COLUMBUS, Ga (WRBL)- What’s in a name change? A great deal of listening and planning upgrades to services to assist America’s veterans with disabilities in finding employment opportunities after their Armed Forces service.
“So we heard from veterans, all across the country, over the last two years that they don’t remember hearing about the Vocational Rehabilitation and Employment program, or if they did, the word ‘vocational’ didn’t resonate with them in terms of modern career opportunities and ‘rehabilitation’ had a negative connotation which meant that they might be broken or might have to be the most seriously disabled to participate in our program,” said William (Will) F. Streitberger, the director of the newly renamed Veterans Readiness and Employment Service, a benefits program of the Department of Veterans Affairs.
“So we listened to them, and we wanted to honor their service by renaming our program that focused on the veteran, their readiness, which they’re completely used to having been in the military, and employment which is the entire focus of our program. So that’s why we became Veteran Readiness and Employment– so we could empower our veterans to achieve their vocational or career goals so that they could be successful in the employment marketplace,” said Streitberger.
VR&E offers veterans who face disabilities that keep them from continuing in the career fields the military trained them for the ability to seek new, rewarding challenges that complement their abilities and skills
“We need to identify and help them re-imagine what their careers will look like after we provide them with some training or education, or other types of career-opportunity learning experiences, like the on-the-job training programs,” said Streitberger. “So once we do that, we get them into a program to start charting a program for their success.”
And Streitberger stresses the training is not all that VR&E offers.
“And at the end when they have completed all that training, we provide them with a comprehensive suite of employment services to help them prepare their resumes, dress for success, how to interview, find career opportunities, and then, actually stabilize their new employment opportunity, if necessary, with their new employer,” said Streitberger.
Streitberger explains VR&E is committed to helping match veterans with employment opportunities, should the veterans need that assistance. He says more than 72 employment coordinators work in every state across the country who are able to help match veterans with potential employment opportunities.

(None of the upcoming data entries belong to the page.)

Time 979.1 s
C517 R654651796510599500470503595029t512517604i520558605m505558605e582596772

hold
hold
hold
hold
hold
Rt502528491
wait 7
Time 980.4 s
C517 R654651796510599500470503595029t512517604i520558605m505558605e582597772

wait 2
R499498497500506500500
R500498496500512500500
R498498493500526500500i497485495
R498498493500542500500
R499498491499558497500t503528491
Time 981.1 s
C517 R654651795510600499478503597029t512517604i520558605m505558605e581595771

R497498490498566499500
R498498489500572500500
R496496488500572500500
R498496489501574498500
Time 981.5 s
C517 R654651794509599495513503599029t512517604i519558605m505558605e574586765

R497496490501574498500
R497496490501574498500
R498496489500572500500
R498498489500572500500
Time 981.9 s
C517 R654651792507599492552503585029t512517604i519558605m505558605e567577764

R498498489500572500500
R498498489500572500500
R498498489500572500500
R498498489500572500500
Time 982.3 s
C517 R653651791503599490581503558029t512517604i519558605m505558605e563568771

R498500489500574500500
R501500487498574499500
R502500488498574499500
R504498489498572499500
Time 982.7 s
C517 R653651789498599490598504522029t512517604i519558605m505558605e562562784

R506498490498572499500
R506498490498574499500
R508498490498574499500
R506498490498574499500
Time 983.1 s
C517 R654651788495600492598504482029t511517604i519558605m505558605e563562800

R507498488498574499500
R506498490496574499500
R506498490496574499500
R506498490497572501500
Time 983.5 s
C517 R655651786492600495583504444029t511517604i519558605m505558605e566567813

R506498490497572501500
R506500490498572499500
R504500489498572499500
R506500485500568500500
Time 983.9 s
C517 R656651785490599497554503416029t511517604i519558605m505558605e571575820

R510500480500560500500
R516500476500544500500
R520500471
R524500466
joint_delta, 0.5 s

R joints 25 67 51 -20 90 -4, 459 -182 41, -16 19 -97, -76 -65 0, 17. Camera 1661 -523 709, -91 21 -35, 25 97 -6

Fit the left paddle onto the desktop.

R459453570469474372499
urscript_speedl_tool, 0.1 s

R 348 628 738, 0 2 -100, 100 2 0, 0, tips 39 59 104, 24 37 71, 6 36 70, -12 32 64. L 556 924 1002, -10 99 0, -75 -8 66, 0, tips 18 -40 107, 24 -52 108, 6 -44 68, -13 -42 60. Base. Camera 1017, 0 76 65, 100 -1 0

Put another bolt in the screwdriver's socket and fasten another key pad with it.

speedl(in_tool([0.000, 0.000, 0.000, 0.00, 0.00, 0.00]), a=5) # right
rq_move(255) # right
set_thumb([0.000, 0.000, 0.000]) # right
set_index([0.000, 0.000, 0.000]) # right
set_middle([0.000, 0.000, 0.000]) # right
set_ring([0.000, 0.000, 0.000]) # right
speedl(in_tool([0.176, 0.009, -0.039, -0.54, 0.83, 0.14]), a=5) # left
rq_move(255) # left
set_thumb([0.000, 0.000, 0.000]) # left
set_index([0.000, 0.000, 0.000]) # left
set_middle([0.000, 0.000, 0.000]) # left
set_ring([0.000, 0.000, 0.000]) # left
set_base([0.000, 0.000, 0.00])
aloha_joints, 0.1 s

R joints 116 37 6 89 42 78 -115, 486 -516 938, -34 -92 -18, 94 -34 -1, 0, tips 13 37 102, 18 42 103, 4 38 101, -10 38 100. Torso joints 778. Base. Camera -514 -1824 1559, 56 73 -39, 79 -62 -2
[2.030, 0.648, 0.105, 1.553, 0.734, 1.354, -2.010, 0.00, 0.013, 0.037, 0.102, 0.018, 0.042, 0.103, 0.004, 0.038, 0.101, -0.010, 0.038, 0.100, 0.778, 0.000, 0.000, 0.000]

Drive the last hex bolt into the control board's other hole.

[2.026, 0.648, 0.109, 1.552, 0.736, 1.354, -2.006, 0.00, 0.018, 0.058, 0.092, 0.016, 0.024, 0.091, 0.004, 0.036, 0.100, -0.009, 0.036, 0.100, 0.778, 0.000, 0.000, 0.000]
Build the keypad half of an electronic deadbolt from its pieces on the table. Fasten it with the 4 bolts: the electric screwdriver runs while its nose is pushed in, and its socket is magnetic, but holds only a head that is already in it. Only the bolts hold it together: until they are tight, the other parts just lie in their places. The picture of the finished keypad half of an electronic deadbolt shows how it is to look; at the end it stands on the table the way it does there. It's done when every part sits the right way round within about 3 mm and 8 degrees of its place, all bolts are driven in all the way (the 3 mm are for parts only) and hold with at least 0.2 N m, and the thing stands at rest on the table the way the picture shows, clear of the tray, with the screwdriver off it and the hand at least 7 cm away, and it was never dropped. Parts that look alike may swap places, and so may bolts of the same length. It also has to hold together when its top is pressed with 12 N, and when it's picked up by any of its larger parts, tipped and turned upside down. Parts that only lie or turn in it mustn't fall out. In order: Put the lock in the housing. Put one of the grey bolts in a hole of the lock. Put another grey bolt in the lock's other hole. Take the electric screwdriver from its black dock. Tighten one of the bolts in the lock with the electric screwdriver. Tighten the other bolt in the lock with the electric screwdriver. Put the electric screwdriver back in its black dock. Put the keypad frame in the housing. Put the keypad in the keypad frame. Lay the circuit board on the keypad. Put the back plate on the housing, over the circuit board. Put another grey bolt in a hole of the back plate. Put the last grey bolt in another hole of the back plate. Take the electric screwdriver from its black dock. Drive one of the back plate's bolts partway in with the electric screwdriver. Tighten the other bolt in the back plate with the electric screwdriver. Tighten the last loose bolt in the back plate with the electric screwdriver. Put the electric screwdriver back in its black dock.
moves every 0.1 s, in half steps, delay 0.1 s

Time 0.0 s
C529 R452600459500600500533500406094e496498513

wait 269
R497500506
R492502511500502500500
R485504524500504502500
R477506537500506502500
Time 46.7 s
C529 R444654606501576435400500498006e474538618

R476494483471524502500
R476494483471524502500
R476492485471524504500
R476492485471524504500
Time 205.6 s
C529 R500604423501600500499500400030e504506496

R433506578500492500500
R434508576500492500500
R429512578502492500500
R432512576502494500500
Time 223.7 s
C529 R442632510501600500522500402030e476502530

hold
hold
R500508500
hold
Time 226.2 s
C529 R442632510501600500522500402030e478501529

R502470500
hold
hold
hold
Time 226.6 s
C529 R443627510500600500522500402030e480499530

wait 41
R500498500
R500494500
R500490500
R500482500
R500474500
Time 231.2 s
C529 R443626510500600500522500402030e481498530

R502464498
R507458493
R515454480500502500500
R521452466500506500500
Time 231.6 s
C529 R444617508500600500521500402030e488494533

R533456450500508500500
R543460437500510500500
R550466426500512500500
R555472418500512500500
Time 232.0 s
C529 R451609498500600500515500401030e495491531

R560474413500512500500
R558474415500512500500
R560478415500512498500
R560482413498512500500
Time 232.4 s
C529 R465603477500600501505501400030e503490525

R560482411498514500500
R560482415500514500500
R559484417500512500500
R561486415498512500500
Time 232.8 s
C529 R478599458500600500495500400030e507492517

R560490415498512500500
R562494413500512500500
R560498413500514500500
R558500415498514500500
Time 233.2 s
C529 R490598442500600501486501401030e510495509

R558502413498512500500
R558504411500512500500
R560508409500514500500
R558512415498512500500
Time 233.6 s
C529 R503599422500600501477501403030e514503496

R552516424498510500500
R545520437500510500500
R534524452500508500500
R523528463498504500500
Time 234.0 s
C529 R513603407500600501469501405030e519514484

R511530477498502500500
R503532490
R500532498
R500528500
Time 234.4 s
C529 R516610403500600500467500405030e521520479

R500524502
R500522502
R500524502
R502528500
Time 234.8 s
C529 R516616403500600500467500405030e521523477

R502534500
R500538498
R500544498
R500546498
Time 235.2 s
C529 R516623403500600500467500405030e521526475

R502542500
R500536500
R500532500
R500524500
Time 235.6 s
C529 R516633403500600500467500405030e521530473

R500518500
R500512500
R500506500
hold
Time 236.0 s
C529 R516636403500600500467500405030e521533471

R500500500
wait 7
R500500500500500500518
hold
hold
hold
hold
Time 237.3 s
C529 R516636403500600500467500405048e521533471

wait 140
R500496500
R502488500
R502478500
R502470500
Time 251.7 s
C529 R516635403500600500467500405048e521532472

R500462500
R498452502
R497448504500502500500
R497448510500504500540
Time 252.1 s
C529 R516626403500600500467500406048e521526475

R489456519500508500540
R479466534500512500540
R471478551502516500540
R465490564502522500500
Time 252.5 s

“They work directly with the veteran to help them identify employers at the national, regional, or local level to help them secure employment through our relationships that we have with our terrific employers all across the nation who are dedicated to hiring veterans. We make those connections happen and get them employed through those relationships,” Striteberger said.
Striteberger says technology implementations helped bring VR&E into the 21st century and says it’s been especially helpful during the COVID-19 pandemic.
“The one that’s been so crucial to us during the COVID pandemic has been our VA Video Connect platform which has allowed us to remain engaged, provide continuity of service to our veterans by offering tele-counseling services. We are modernizing our case management system and we’re also deploying our artificial intelligence, which we call the Electronic Virtual Assistant,” said Striteberger.
Striteberger says veterans can use their smart devices to manage appointments, transact documents and more. In short, it provides the VR&E to able to continue and to expand services while saving veterans a trip to an office to get needed help.
The one thing Striteberger wants to stress to veterans with disabilities who need help rebuilding careers after military service is that VR&E works—and that’s not just lip-service to promote the program he directs.
“I, myself, am a success story of this program. After the horrific effects of 9/11, I found myself unemployed. I came to the Veteran Readiness and Employment program, participated, got my education, started working for the VA,” said Striteberger. “Fast-forward 18 years later, I have the privilege and honor to run the very program that saved my professional life, so it works.”